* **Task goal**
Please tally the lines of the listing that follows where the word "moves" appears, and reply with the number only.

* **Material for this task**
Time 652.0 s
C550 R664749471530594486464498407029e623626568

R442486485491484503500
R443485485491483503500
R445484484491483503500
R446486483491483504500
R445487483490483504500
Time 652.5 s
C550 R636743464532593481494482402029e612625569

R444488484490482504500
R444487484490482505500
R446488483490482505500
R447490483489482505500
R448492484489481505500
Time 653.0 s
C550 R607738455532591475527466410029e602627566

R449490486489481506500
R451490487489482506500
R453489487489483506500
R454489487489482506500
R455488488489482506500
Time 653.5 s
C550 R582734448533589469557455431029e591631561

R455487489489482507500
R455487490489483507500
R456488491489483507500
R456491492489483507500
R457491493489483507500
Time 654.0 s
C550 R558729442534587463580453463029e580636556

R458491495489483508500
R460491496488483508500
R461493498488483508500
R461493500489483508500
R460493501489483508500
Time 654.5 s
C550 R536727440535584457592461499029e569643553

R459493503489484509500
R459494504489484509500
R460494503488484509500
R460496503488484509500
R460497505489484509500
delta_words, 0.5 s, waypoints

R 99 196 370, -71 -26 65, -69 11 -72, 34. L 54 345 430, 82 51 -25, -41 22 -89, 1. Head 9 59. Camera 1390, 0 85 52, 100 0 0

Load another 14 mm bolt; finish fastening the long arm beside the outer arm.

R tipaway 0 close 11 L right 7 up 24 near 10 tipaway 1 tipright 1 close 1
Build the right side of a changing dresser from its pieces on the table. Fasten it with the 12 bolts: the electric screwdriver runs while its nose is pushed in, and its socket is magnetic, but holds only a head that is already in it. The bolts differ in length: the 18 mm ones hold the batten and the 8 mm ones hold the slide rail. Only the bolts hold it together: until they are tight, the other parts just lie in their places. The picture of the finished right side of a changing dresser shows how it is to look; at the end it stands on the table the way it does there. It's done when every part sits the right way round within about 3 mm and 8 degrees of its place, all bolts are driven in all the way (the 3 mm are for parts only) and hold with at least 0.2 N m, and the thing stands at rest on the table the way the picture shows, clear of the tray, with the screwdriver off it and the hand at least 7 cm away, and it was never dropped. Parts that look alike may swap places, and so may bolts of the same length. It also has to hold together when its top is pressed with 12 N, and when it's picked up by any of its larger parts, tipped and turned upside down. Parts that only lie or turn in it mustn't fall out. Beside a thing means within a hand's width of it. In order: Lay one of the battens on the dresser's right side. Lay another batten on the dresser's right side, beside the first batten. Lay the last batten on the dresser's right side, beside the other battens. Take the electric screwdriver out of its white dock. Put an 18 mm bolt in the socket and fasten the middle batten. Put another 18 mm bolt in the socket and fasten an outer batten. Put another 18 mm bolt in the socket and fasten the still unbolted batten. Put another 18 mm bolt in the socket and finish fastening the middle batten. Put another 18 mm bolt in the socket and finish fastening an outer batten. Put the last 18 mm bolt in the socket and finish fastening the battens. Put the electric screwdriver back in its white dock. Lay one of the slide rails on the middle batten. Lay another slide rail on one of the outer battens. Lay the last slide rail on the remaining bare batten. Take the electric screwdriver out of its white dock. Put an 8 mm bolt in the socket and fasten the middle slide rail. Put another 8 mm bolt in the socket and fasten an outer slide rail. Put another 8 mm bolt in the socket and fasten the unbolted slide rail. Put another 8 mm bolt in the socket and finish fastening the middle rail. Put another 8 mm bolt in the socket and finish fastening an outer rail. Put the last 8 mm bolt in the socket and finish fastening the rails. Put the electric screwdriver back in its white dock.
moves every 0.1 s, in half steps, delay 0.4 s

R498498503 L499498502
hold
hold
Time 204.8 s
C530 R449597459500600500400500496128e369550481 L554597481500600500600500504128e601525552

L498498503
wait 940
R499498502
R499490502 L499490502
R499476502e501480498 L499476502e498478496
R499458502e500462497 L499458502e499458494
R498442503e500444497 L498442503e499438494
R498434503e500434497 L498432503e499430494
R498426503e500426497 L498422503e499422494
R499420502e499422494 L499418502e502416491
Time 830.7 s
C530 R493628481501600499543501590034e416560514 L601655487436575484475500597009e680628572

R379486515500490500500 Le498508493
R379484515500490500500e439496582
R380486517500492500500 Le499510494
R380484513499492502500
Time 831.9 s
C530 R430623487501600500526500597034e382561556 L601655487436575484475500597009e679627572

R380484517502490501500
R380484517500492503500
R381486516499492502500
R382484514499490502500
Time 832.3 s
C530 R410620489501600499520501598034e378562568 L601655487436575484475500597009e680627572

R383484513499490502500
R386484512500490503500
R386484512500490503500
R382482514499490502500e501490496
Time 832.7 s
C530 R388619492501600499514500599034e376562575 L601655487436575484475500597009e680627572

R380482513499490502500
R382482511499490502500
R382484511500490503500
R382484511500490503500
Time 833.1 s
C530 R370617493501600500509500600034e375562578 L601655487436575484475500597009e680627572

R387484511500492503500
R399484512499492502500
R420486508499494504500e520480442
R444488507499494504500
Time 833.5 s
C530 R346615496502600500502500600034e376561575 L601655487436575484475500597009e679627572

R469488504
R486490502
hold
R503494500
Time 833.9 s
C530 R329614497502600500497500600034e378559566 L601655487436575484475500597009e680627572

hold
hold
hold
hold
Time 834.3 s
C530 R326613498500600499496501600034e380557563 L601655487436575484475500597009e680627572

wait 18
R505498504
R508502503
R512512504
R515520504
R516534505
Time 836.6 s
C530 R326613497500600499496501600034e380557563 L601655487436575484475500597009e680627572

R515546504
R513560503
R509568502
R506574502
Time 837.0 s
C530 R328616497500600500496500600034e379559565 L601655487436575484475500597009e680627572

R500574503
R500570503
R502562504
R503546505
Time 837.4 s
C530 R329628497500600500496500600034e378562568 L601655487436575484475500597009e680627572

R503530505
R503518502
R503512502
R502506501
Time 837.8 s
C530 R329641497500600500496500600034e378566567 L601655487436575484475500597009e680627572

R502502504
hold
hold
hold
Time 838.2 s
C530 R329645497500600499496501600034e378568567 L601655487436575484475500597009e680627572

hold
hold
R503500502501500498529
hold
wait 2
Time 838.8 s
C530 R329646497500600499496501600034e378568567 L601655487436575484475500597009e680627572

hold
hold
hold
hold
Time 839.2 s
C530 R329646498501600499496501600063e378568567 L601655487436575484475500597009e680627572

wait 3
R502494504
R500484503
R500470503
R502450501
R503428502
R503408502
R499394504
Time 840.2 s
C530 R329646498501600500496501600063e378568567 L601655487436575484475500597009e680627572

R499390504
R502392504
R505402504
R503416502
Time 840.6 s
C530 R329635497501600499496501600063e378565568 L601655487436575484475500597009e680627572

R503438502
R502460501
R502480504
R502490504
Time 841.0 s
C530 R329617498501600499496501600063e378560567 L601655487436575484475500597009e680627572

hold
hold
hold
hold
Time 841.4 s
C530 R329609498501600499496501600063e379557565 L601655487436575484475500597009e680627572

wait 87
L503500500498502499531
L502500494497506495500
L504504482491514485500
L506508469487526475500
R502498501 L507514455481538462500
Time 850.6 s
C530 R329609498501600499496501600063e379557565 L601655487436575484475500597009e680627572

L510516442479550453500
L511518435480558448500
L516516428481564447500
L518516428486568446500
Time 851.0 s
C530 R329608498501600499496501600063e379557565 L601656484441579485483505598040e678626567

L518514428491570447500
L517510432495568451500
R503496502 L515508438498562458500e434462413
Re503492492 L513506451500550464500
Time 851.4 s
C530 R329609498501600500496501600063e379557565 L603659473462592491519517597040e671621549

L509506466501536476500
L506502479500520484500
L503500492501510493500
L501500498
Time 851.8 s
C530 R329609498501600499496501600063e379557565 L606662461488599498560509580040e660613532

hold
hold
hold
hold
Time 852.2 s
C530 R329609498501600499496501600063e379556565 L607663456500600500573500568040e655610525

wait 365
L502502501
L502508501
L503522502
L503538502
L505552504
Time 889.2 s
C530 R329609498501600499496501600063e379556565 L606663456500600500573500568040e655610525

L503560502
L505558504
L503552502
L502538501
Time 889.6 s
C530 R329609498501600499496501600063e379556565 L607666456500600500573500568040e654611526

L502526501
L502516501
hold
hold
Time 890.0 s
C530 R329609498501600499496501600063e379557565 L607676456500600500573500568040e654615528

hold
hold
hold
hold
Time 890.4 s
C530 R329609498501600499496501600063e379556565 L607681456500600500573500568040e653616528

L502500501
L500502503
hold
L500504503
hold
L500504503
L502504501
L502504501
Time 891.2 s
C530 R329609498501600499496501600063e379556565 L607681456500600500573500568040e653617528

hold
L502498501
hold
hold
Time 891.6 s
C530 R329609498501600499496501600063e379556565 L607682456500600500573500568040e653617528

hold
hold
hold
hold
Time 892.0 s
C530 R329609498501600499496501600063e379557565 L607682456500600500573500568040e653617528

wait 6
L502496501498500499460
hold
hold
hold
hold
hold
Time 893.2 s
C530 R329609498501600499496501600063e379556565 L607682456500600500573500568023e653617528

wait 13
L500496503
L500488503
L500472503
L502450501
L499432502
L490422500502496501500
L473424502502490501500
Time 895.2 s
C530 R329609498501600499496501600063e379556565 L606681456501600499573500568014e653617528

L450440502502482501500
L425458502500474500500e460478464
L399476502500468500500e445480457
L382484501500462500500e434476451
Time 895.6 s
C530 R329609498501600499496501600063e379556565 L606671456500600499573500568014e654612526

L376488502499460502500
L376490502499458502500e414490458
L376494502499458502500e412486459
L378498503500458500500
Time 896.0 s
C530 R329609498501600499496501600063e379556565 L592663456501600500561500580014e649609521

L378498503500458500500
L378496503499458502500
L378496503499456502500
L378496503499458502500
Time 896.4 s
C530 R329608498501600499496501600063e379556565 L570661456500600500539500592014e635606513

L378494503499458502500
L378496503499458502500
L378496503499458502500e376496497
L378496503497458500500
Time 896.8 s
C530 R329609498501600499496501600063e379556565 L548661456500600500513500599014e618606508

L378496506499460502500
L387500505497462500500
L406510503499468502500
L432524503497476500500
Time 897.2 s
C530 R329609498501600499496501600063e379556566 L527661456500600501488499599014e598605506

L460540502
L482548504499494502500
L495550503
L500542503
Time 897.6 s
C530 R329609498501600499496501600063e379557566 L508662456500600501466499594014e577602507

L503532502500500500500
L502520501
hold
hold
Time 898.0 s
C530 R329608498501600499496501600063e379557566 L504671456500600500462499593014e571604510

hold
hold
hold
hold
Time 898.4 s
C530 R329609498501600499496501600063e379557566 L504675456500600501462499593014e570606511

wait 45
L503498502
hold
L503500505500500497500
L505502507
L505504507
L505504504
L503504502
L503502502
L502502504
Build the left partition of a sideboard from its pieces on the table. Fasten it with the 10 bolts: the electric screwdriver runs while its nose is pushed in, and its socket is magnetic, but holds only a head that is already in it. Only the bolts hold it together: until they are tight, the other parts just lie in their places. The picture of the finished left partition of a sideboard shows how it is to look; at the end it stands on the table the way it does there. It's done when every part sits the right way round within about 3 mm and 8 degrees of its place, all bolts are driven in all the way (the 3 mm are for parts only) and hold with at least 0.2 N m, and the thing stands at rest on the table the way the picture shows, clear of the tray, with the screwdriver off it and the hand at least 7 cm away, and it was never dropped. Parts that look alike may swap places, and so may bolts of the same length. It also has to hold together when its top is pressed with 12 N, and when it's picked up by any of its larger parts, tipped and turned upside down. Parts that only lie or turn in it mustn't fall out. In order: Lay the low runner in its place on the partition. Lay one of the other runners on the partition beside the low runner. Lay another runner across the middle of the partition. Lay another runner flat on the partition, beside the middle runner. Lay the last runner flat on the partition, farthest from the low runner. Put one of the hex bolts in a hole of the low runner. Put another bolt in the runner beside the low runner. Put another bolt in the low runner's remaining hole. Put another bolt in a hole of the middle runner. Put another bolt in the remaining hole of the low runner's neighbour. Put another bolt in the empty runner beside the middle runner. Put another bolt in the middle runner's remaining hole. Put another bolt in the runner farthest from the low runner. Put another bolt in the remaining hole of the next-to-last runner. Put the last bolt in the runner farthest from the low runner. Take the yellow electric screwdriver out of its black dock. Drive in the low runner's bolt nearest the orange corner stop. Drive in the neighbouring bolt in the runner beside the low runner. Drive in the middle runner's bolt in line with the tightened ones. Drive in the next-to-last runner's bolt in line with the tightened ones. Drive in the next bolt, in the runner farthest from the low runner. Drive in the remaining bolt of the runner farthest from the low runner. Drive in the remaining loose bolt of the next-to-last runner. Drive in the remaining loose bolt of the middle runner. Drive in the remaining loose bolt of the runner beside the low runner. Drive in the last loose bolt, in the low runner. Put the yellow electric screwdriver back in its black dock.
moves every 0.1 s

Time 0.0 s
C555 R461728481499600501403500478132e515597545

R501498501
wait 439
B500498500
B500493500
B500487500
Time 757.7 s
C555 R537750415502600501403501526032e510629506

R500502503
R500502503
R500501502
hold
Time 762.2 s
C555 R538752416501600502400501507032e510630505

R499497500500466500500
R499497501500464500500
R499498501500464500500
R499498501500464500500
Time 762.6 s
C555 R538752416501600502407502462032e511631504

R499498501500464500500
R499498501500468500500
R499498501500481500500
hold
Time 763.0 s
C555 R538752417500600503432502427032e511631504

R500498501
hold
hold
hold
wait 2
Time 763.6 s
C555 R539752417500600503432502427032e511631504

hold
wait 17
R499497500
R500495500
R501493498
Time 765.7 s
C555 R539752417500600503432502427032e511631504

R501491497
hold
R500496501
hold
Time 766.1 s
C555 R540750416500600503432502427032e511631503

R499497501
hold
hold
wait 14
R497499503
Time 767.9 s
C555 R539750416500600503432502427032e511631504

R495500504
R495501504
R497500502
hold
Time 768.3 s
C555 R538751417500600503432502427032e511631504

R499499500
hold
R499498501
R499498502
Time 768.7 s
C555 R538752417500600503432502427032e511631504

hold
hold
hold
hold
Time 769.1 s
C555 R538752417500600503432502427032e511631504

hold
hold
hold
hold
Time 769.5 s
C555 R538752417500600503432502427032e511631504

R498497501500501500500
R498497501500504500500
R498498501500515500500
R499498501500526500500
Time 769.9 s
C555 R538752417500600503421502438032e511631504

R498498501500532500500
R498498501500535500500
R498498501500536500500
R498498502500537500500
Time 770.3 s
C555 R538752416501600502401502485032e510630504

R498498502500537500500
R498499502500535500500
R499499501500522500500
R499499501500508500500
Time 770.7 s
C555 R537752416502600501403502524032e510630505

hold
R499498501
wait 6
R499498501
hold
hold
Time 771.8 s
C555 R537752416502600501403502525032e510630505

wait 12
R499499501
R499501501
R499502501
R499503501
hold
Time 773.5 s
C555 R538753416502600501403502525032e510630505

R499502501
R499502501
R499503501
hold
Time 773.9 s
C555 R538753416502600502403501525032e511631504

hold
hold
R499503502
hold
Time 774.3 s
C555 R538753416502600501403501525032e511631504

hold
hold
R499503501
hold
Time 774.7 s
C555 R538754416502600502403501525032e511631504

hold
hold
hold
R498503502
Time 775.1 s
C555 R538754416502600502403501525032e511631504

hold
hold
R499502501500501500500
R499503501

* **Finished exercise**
2